The story that drove the worldwide stock-market bubble that peaked in 2000 was complex, but, put crudely, it was that bright, aggressive people were leading the way to a new era of capitalist glory in a rapidly globalizing economy. Such people became new entrepreneurs and world travelers on the way to prosperity. This narrative seemed plausible to casual observers, because it was tied to millions of little human-interest stories about the obvious successes of those — friends, neighbors and family members — who had the vision to participate enthusiastically in the new environment.
But it is hard today to recreate such a narrative, given so many stories of trouble. The stock markets’ rebound since March seems not to be built around any inspirational story, but rather the mere absence of more really bad news and the knowledge that all previous recessions have come to an end. At a time when the newspapers are filled with pictures of foreclosure sales — and even of surplus homes being demolished — it is hard to see any cause for the markets’ rebound other than this “all recessions come to an end sooner or later” story.
Indeed, the “capitalists triumphant” story is tarnished, as is our faith in international trade. So, here is the problem: There isn’t a plausible driver of a dramatic recovery.
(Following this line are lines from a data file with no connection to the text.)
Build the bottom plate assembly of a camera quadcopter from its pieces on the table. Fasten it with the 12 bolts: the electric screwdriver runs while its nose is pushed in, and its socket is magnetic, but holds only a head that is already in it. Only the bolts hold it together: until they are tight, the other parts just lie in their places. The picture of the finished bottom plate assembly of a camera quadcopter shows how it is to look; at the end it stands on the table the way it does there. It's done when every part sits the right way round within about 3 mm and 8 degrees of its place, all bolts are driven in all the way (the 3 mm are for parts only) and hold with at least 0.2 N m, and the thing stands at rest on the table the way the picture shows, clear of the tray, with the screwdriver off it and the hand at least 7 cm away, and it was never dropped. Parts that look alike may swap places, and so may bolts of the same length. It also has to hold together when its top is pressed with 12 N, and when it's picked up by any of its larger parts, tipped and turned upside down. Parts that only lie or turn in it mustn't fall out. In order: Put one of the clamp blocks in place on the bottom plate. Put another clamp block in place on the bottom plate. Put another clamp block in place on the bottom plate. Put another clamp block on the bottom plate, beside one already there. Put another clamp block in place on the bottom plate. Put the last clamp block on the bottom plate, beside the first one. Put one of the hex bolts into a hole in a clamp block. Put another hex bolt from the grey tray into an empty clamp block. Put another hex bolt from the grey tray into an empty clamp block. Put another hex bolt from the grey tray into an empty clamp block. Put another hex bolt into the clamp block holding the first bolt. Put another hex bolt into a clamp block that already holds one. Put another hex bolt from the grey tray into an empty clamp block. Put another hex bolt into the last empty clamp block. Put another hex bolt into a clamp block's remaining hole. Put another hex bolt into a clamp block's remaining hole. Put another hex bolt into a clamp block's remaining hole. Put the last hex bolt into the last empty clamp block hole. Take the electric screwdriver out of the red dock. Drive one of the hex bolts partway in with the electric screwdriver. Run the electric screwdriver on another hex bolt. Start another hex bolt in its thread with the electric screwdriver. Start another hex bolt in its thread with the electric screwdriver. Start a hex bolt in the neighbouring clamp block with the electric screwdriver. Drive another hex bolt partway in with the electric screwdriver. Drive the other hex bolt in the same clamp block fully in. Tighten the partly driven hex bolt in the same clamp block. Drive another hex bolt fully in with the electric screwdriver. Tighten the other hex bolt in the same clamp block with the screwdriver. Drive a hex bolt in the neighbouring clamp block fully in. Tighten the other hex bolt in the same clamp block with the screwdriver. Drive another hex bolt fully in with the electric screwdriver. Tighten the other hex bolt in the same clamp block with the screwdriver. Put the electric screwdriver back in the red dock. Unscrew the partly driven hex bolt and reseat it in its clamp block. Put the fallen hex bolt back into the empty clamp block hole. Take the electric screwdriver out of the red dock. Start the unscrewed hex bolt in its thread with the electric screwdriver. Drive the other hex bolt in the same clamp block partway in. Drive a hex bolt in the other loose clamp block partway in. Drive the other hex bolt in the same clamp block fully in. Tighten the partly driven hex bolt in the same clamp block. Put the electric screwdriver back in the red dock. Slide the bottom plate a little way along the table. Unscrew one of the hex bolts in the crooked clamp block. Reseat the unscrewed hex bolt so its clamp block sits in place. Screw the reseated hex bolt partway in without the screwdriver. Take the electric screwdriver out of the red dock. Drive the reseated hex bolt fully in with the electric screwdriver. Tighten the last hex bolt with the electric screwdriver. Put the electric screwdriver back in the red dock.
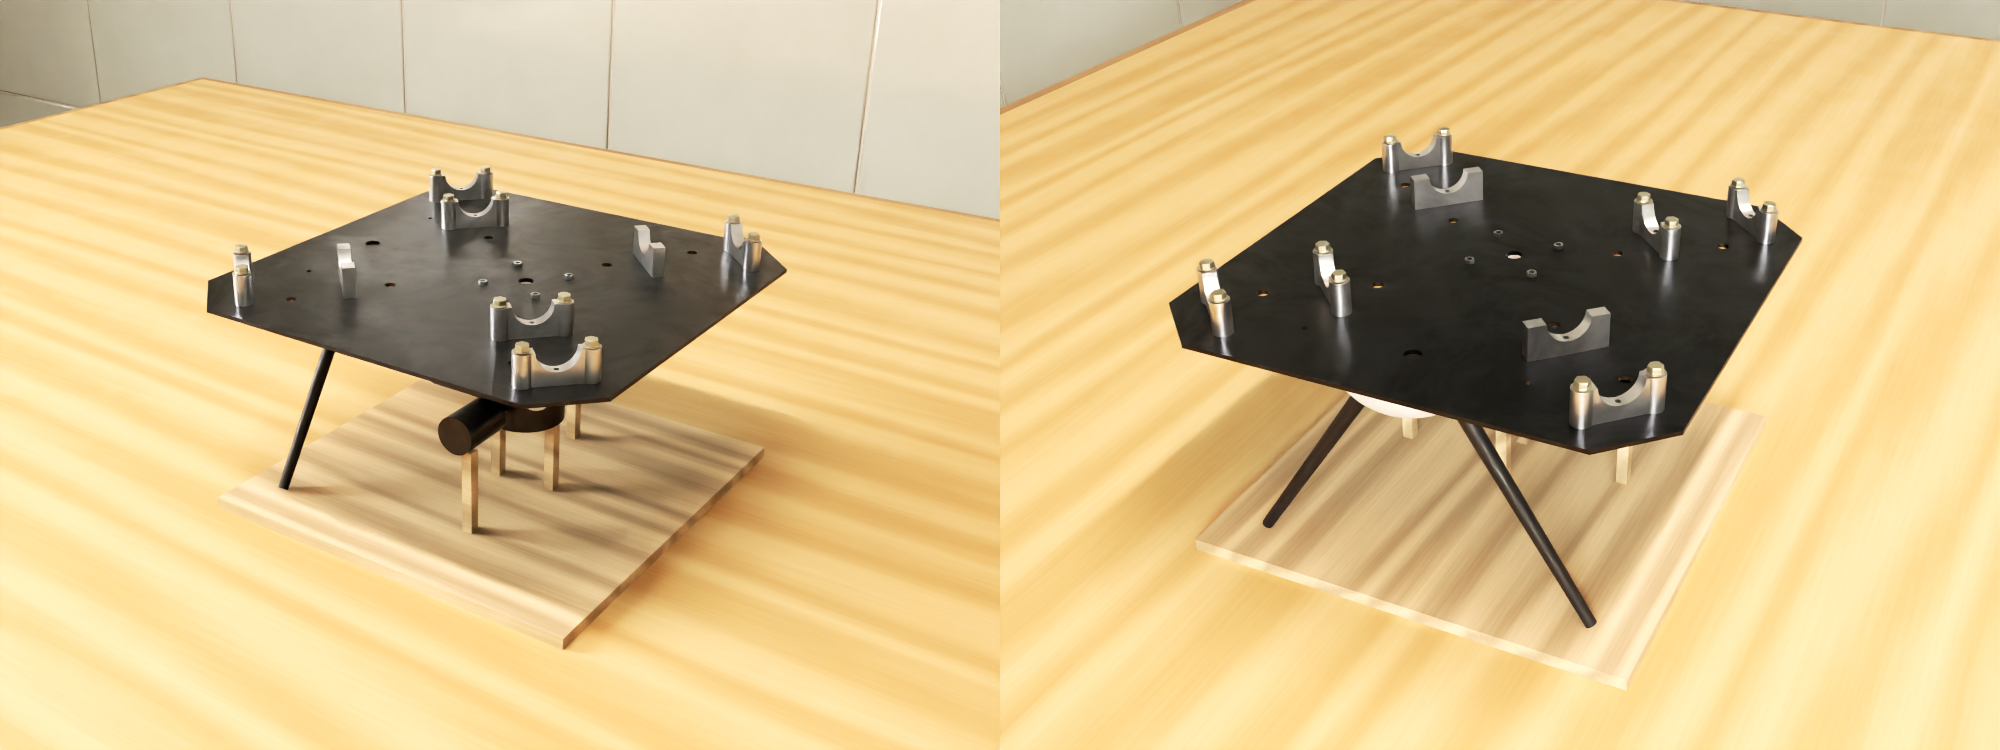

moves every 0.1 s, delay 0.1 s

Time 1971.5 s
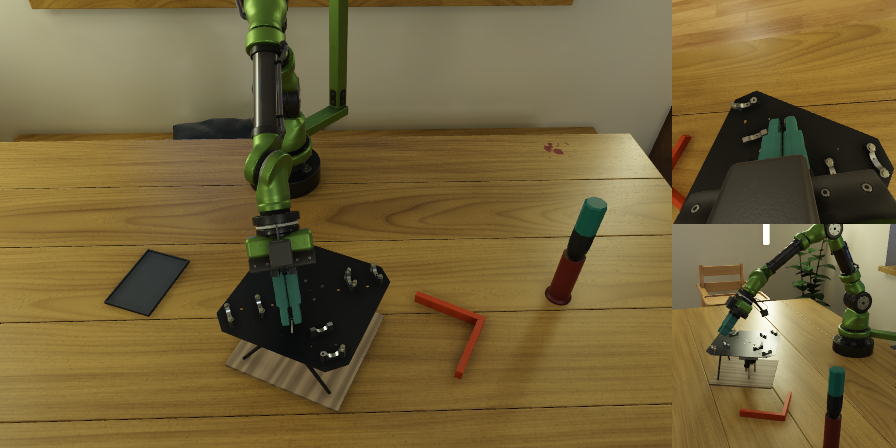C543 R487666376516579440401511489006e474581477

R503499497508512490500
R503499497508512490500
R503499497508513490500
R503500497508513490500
Starting an economic recovery is like launching a new movie: Nobody knows how people will react to it until people actually get to see it and talk about it among themselves. The new movie Star Trek, based on yet another remake of a television show from more than 40 years ago, surprised everyone by raking in US$76.5 million on its first weekend.
That old story just got some excitement back with this new movie. Similarly, we have to hope that some of the same old stories that propelled us in the past — the rise of capitalism and its internationalization throughout the world economy — can somehow be dusted off and revived yet again to invigorate the animal spirits that drive economic recovery. Our efforts to stimulate the economy should be focused on improving the script for those stories, making these stories believable again.
This means making capitalism work better and making it clear that there is no threat of protectionism. But the rationale must be to get the world economy out of its current risky situation, not to propel us into yet another speculative bubble.
Robert Shiller is a professor of economics at Yale University and chief economist at MacroMarkets LLC.